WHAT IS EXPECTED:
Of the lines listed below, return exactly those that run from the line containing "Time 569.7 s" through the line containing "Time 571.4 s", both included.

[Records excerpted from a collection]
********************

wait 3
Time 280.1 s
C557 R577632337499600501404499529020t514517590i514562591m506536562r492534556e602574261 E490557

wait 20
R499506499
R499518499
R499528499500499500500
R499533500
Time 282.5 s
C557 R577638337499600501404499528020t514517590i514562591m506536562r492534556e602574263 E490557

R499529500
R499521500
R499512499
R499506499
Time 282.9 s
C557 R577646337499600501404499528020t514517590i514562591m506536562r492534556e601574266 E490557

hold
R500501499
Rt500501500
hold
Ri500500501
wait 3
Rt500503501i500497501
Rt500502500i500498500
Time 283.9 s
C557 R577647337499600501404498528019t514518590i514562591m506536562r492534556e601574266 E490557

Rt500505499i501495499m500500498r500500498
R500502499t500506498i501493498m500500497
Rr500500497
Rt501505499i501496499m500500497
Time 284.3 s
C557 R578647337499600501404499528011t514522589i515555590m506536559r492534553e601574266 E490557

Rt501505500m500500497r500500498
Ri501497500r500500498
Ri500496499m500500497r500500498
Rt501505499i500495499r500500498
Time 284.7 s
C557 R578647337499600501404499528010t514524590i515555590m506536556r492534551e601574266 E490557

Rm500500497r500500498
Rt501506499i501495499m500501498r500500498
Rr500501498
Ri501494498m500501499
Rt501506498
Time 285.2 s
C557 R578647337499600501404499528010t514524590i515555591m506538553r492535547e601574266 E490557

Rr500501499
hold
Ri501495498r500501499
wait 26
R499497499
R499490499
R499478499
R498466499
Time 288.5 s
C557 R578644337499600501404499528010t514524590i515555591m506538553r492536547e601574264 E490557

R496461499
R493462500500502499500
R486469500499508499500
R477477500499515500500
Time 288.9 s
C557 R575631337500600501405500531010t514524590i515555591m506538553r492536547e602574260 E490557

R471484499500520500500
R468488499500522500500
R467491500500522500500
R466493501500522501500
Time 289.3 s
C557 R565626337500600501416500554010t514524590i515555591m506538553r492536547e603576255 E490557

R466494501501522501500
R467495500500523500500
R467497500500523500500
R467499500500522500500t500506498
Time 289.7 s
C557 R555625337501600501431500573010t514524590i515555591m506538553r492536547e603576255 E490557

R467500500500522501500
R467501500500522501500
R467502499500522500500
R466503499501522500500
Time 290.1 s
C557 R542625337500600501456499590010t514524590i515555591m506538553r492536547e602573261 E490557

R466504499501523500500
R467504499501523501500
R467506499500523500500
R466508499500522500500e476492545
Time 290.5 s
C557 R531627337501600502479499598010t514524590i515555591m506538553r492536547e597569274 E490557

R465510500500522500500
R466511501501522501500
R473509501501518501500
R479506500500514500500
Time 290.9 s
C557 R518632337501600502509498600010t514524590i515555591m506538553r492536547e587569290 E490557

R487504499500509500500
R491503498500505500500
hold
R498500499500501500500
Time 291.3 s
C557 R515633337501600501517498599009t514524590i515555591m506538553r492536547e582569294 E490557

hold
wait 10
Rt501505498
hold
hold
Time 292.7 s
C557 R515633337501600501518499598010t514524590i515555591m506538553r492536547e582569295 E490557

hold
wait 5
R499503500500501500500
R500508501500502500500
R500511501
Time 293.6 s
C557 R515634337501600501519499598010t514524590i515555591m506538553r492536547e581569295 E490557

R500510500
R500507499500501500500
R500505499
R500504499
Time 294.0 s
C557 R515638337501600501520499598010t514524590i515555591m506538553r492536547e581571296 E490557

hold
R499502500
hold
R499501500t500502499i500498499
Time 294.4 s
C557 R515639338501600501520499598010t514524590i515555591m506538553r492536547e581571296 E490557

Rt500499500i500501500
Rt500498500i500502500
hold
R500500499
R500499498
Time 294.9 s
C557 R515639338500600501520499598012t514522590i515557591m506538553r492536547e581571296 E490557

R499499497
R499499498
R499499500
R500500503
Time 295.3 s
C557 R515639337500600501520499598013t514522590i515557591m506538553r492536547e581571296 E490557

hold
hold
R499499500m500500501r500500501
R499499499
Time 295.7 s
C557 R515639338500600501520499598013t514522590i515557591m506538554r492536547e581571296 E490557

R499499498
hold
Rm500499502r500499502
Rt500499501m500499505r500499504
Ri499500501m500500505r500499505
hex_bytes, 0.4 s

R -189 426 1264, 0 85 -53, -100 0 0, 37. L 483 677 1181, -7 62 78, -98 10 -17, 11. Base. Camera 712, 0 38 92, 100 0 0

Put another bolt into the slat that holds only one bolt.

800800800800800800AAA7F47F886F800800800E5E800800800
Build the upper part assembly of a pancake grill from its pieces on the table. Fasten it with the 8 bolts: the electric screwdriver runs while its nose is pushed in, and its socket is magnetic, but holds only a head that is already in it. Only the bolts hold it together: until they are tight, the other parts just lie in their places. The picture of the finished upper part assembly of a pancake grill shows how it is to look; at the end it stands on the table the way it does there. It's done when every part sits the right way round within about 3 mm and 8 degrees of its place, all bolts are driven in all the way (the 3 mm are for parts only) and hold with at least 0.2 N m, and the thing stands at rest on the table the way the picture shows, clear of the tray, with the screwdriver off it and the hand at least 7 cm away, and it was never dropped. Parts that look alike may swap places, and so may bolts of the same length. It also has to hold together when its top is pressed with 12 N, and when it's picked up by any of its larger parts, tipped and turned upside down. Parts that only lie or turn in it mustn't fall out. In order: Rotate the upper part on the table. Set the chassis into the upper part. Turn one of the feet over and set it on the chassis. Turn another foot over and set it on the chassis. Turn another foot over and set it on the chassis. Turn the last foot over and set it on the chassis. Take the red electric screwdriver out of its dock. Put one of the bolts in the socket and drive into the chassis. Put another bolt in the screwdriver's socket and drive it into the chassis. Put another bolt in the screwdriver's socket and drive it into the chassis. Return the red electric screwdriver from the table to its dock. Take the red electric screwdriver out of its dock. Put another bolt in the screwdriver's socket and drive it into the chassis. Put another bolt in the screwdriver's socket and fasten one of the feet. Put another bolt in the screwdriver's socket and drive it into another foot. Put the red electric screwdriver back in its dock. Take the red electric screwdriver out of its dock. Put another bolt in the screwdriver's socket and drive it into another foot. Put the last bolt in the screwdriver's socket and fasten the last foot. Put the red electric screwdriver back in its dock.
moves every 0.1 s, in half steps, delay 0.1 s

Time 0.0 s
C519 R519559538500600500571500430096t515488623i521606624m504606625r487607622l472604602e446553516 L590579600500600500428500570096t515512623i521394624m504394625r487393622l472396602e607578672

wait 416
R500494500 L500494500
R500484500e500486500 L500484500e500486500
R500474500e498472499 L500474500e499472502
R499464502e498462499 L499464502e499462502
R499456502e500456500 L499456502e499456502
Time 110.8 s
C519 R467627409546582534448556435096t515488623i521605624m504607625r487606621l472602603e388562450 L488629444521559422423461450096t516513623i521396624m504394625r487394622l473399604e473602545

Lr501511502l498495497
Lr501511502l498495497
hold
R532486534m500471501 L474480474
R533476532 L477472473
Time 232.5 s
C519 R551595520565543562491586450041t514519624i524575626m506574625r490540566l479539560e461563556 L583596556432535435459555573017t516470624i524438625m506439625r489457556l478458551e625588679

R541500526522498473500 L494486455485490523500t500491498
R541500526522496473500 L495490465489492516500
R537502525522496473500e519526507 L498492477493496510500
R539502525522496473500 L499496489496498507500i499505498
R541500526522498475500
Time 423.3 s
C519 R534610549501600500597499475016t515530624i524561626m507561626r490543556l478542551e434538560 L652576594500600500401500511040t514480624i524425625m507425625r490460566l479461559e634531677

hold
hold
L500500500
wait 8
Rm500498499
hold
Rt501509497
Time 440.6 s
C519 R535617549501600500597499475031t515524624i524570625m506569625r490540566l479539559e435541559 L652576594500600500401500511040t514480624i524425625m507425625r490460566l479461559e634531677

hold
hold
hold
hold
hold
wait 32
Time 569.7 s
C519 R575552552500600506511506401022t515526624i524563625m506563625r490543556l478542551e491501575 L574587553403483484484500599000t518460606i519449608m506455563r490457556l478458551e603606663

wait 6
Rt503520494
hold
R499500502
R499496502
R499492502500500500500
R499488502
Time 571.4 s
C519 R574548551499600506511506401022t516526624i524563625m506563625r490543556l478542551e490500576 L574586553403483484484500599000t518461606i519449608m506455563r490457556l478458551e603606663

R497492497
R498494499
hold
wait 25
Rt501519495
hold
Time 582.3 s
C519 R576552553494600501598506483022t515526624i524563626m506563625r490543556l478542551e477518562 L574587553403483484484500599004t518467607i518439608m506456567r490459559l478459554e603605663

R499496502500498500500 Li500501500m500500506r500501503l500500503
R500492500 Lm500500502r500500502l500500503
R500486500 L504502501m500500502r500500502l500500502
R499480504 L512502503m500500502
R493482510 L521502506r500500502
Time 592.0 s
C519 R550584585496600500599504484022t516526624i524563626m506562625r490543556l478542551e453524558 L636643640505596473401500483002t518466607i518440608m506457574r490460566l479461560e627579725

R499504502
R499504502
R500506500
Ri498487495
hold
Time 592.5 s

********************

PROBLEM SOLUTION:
Time 569.7 s
C519 R575552552500600506511506401022t515526624i524563625m506563625r490543556l478542551e491501575 L574587553403483484484500599000t518460606i519449608m506455563r490457556l478458551e603606663

wait 6
Rt503520494
hold
R499500502
R499496502
R499492502500500500500
R499488502
Time 571.4 s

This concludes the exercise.